Un tipo enorme se me queda mirando cuando paso corriendo
junto a él. Parece un Ignatius Really con barba poblada y negra y unas enormes
gafas de pasta y un abrigo rojo que le cae hasta los tobillos.
Sí, Ignatius, aquel personaje que siempre iba acompañado de
su gruñona y superprotectora madre a todas partes, la cual humilló al
patrullero de la policía Mancuso. Tras realizar la detención rigurosa de la
madre y su hijo y llevarlos a comisaría, el comisario jefe, harto ya de las
meteduras de pata de Mancuso, decide castigar a éste al desempeño diario de su
labor policial disfrazado y con un disfraz cada día más ridículo, es la única
manera de superarse en su trabajo: llevar cada día un disfraz que supere al
anterior en ridiculez y en escarnio.
Ignatius me mira y levanta el pulgar. Yo me sorprendo, pero
le agradezco el gesto aunque no me ha dado tiempo ni siquiera para una sonrisa
de confirmación. Sí, contesto con una media sonrisa, por ahora vamos bien.

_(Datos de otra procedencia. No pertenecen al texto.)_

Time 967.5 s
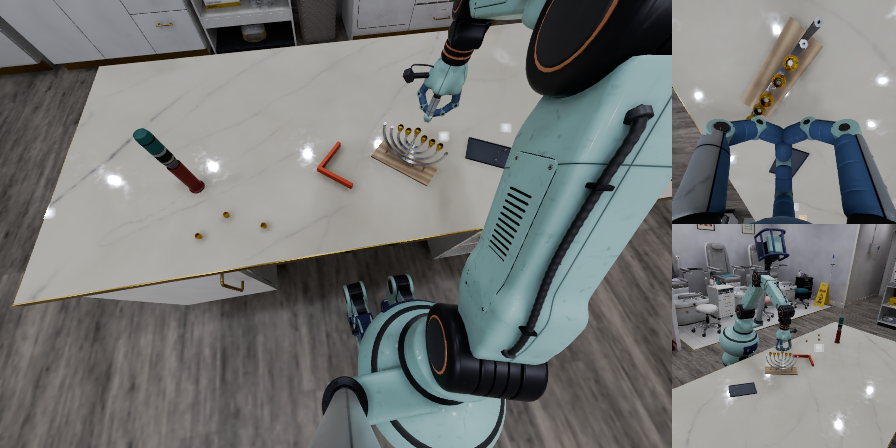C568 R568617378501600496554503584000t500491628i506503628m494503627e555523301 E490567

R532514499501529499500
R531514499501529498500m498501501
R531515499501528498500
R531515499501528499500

Un par de kilómetros más adelante me encuentro con otro
sujeto que me habla desde una tumbona y que a modo de columpio se encuentra en
la zona de recreo infantil. Está completamente estirado y con las manos detrás
de la cabeza, a pesar de que llovizna un poco. Con ese tiempo no hay niños, ni
padres ni madres ni abuelos aplastados por obligaciones familiares dictadas por
hijos que se dedican las 24 horas al trabajo. Me dice algo así como ¿Qué…?,
¿poniéndonos en forma? Le respondo que Es lo que hay, tío. Y sigo. Vuelve a
decirme algo pero no alcanzo a escucharle, el ruido de mi respiración, el
sonido de la brisa y la ligera llovizna, el tráfico que he dejado a mis
espaldas, la sorpresa porque aquel tipo me hablase, todo ello impide que le
oiga. Parece ser que la gente cuando ve que el tiempo está jodidamente gris y
nuestras ganas no son las mejores, es más receptiva con el otro o se permite
ciertas licencias o simplemente ha sido casualidad.